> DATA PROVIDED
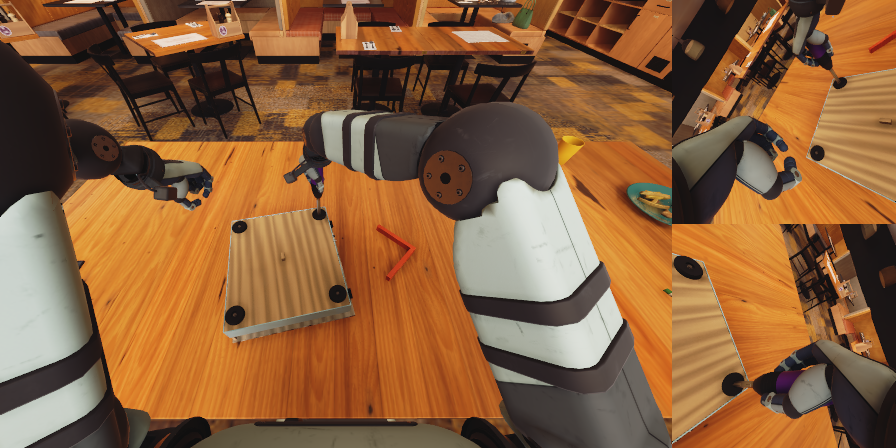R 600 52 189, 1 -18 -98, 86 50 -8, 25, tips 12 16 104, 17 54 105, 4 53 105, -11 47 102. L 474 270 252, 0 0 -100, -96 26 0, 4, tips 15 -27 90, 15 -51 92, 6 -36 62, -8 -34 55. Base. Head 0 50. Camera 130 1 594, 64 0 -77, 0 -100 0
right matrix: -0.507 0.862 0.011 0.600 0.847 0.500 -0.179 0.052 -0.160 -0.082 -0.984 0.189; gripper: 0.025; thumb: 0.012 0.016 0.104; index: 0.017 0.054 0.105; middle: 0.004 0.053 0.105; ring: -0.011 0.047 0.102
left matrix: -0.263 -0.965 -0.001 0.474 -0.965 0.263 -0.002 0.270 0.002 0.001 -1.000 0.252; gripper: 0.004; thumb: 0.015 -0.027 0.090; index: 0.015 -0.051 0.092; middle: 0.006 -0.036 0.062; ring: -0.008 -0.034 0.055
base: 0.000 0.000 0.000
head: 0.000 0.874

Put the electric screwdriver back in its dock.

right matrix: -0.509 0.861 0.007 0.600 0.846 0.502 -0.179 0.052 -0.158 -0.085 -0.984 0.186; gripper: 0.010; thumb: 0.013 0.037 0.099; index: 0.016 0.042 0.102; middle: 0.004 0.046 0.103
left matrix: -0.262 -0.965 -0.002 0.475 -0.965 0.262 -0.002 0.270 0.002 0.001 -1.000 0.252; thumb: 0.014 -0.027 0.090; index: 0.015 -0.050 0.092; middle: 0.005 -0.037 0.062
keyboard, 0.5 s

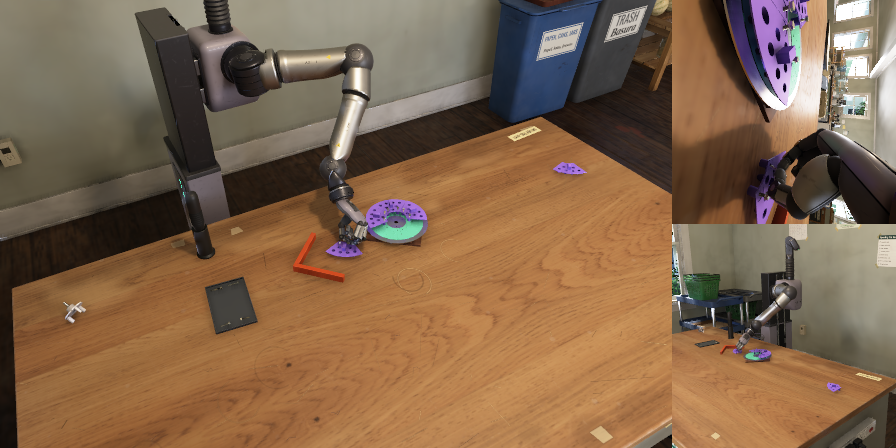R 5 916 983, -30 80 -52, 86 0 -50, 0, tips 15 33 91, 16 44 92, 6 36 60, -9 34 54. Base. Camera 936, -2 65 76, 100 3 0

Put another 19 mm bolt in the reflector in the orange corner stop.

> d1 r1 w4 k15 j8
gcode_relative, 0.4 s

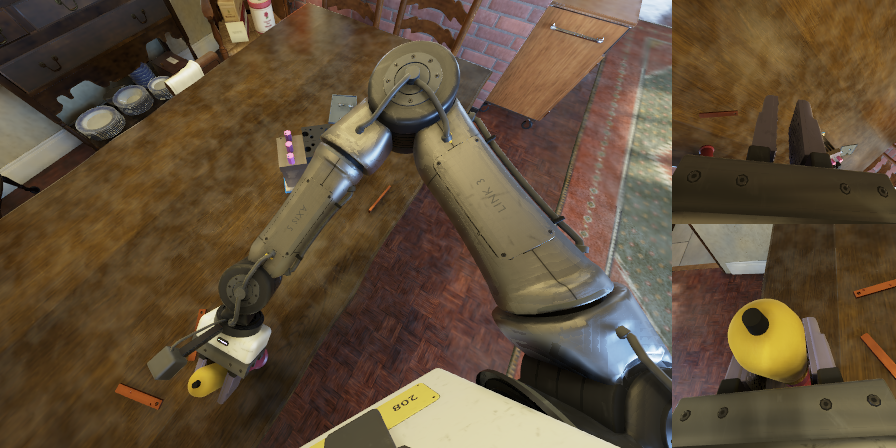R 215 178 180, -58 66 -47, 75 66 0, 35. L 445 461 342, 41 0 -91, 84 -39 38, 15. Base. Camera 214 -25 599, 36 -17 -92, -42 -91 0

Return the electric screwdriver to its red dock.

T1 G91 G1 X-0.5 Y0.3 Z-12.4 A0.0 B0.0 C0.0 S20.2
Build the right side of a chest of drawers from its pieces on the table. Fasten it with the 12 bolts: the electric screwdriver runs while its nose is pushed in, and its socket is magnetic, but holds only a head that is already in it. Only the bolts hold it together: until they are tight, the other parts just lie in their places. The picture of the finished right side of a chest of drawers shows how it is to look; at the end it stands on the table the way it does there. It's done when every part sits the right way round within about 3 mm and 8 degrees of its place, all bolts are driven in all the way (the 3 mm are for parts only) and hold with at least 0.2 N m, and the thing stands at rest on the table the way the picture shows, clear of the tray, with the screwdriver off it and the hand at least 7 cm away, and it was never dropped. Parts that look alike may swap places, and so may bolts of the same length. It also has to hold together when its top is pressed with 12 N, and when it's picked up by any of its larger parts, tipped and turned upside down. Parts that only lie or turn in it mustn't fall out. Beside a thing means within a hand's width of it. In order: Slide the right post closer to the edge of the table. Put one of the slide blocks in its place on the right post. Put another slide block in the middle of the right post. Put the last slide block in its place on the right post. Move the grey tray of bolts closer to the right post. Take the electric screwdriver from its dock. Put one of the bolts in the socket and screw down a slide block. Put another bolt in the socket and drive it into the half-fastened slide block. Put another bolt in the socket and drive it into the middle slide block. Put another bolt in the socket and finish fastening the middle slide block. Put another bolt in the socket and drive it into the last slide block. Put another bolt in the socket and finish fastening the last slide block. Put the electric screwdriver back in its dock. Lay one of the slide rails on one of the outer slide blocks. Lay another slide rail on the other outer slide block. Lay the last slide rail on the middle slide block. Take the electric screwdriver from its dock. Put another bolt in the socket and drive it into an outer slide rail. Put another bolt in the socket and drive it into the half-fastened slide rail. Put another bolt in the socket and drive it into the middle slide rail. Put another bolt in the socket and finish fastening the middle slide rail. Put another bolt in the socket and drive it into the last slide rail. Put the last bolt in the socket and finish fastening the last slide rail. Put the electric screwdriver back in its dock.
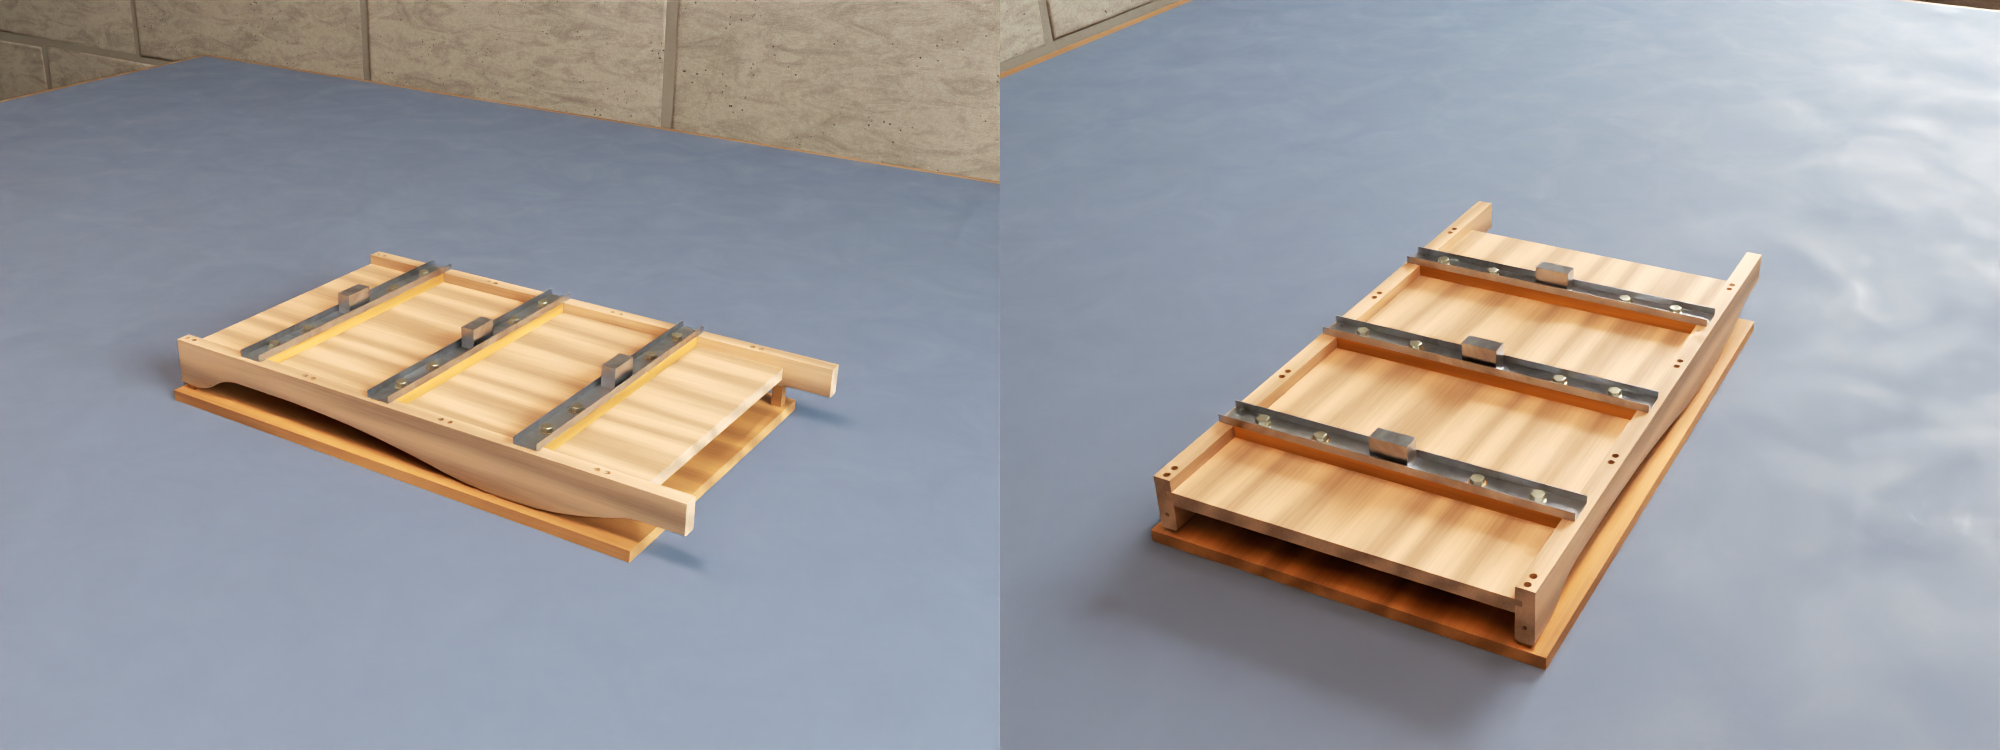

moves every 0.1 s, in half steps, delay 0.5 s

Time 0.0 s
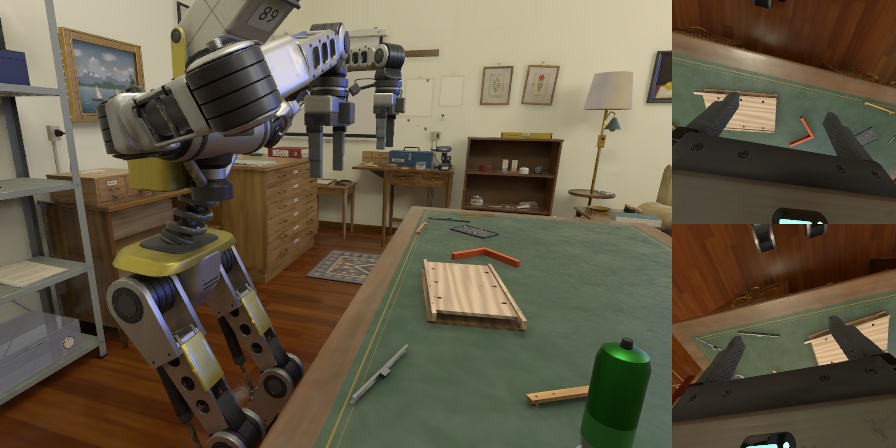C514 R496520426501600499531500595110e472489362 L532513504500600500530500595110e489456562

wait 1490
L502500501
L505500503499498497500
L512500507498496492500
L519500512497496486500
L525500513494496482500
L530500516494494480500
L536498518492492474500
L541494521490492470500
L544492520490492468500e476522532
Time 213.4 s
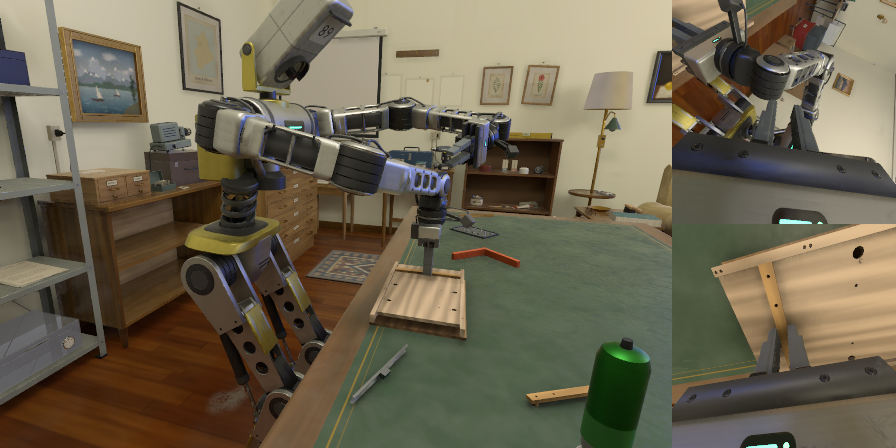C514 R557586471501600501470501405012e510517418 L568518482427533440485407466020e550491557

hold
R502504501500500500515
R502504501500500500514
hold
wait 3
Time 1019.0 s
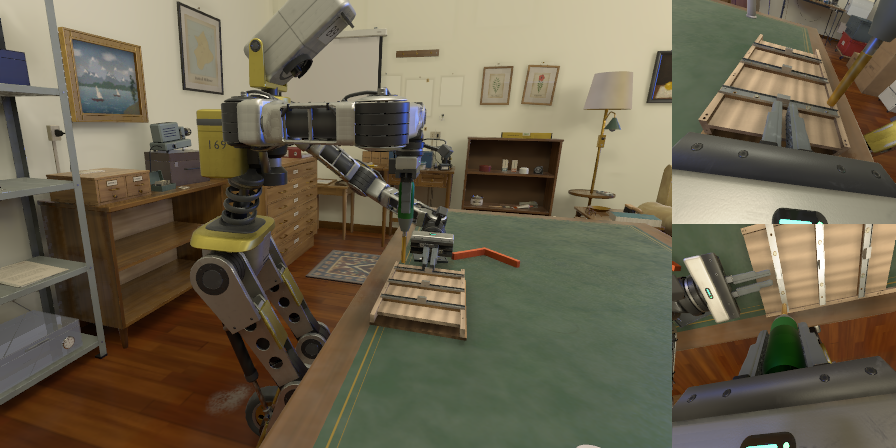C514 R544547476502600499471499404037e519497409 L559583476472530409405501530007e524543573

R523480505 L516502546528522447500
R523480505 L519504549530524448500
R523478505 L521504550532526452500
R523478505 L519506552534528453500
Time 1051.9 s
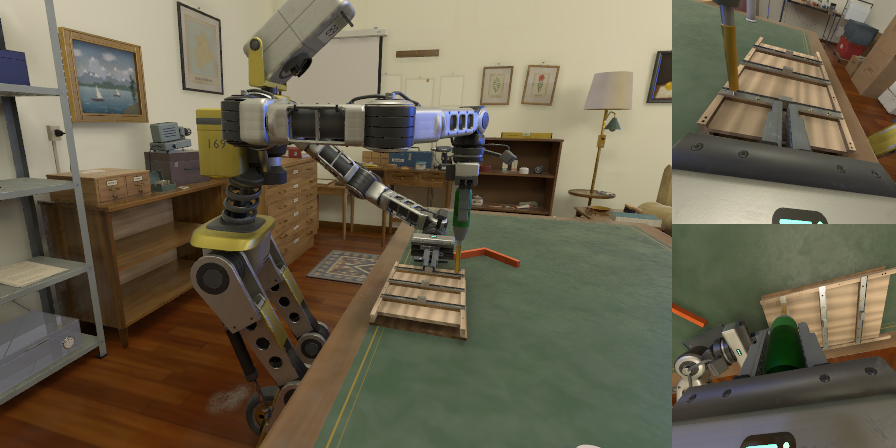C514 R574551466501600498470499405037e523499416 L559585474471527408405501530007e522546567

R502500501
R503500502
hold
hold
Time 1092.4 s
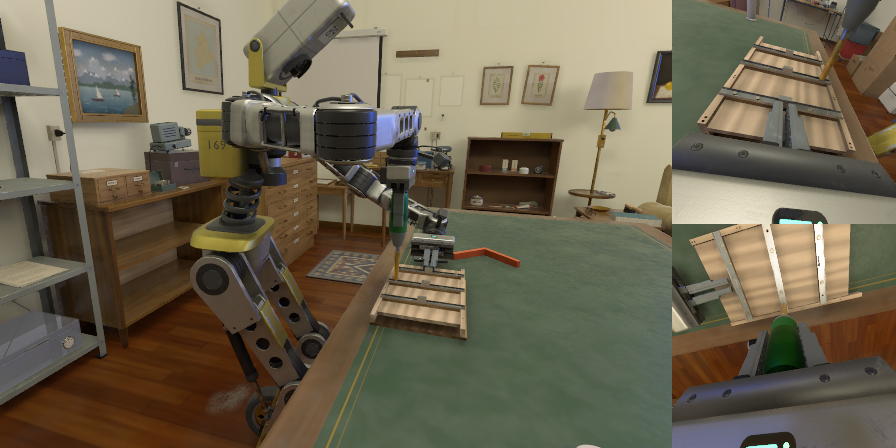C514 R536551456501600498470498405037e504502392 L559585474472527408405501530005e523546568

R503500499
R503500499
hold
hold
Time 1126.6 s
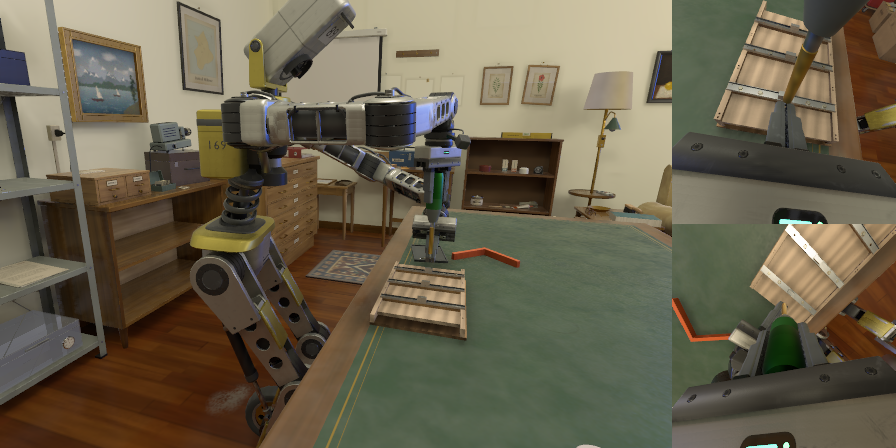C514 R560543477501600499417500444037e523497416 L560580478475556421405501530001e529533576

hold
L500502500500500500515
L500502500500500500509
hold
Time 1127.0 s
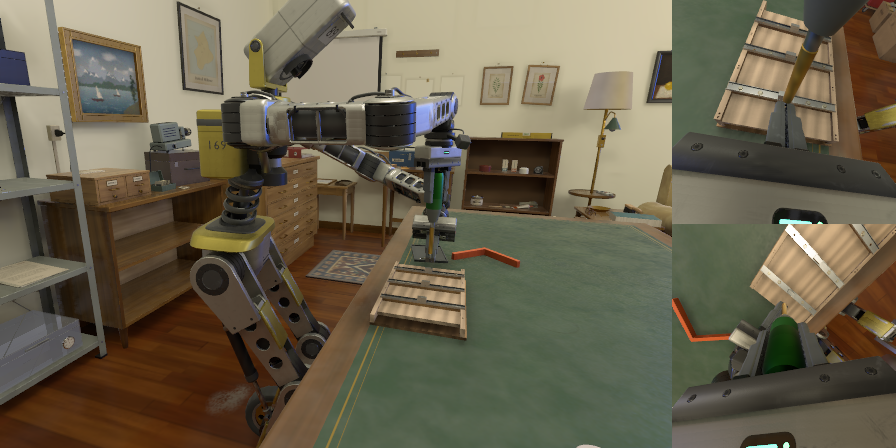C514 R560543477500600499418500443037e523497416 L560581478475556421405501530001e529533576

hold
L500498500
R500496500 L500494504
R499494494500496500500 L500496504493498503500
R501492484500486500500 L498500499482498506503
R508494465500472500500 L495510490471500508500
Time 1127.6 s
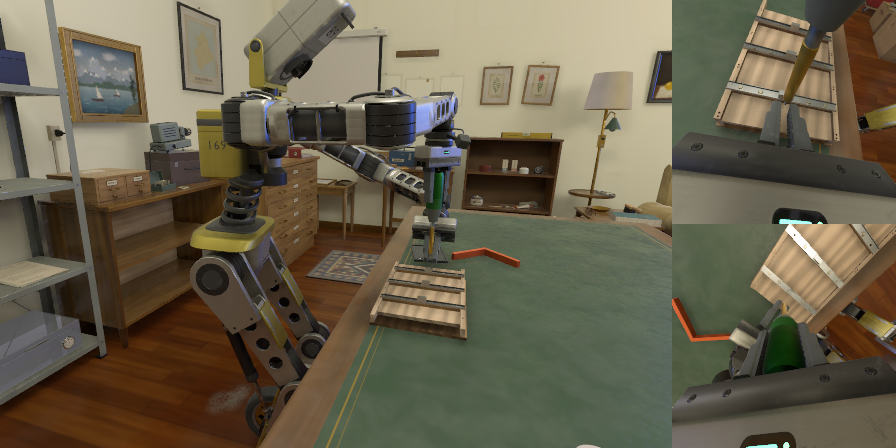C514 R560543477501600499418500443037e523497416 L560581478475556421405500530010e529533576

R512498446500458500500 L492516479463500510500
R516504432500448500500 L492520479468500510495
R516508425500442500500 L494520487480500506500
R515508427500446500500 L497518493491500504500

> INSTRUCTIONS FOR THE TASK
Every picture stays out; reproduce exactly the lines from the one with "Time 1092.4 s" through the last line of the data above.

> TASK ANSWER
Time 1092.4 s
C514 R536551456501600498470498405037e504502392 L559585474472527408405501530005e523546568

R503500499
R503500499
hold
hold
Time 1126.6 s
C514 R560543477501600499417500444037e523497416 L560580478475556421405501530001e529533576

hold
L500502500500500500515
L500502500500500500509
hold
Time 1127.0 s
C514 R560543477500600499418500443037e523497416 L560581478475556421405501530001e529533576

hold
L500498500
R500496500 L500494504
R499494494500496500500 L500496504493498503500
R501492484500486500500 L498500499482498506503
R508494465500472500500 L495510490471500508500
Time 1127.6 s
C514 R560543477501600499418500443037e523497416 L560581478475556421405500530010e529533576

R512498446500458500500 L492516479463500510500
R516504432500448500500 L492520479468500510495
R516508425500442500500 L494520487480500506500
R515508427500446500500 L497518493491500504500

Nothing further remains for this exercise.